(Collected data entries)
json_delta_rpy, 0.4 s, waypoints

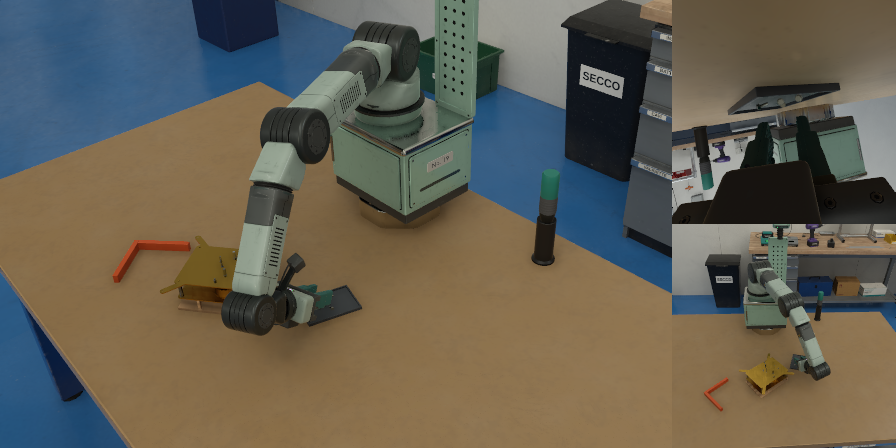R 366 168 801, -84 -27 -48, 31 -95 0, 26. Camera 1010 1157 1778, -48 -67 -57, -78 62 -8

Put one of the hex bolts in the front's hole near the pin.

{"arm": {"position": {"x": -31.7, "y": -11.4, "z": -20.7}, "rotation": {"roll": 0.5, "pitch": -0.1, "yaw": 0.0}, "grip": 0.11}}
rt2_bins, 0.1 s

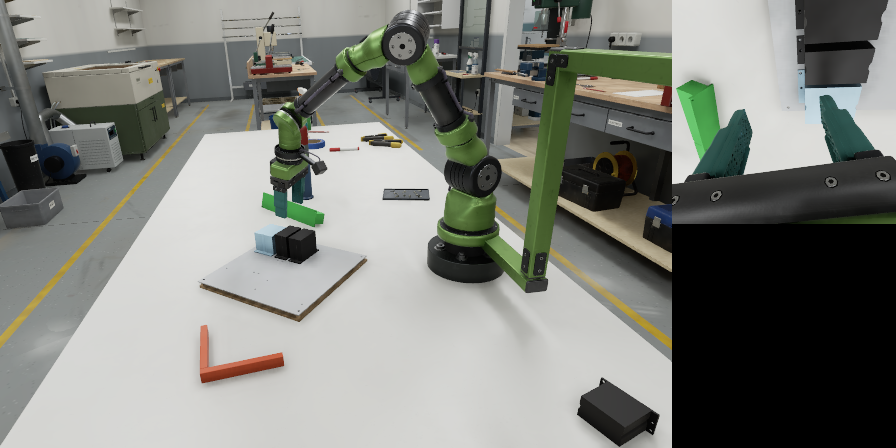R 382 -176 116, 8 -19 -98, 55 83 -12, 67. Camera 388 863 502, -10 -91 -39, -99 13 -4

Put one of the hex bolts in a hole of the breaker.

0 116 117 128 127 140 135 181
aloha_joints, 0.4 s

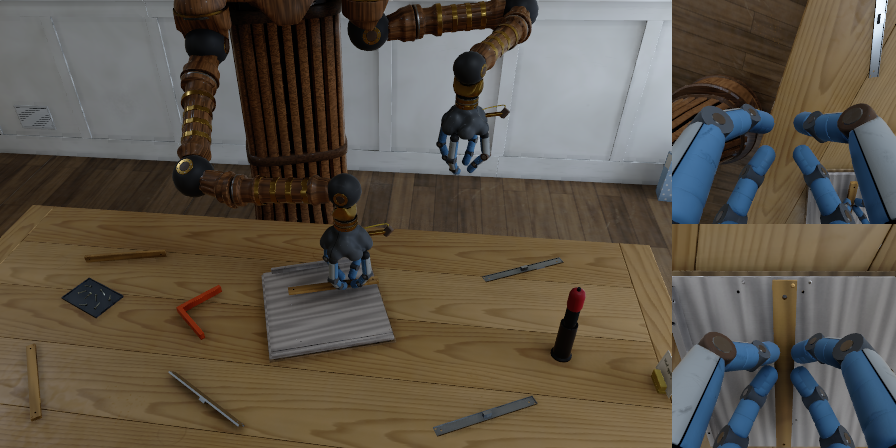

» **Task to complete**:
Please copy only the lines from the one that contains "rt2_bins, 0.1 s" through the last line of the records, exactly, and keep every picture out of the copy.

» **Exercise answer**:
rt2_bins, 0.1 s

R 382 -176 116, 8 -19 -98, 55 83 -12, 67. Camera 388 863 502, -10 -91 -39, -99 13 -4

Put one of the hex bolts in a hole of the breaker.

0 116 117 128 127 140 135 181
aloha_joints, 0.4 s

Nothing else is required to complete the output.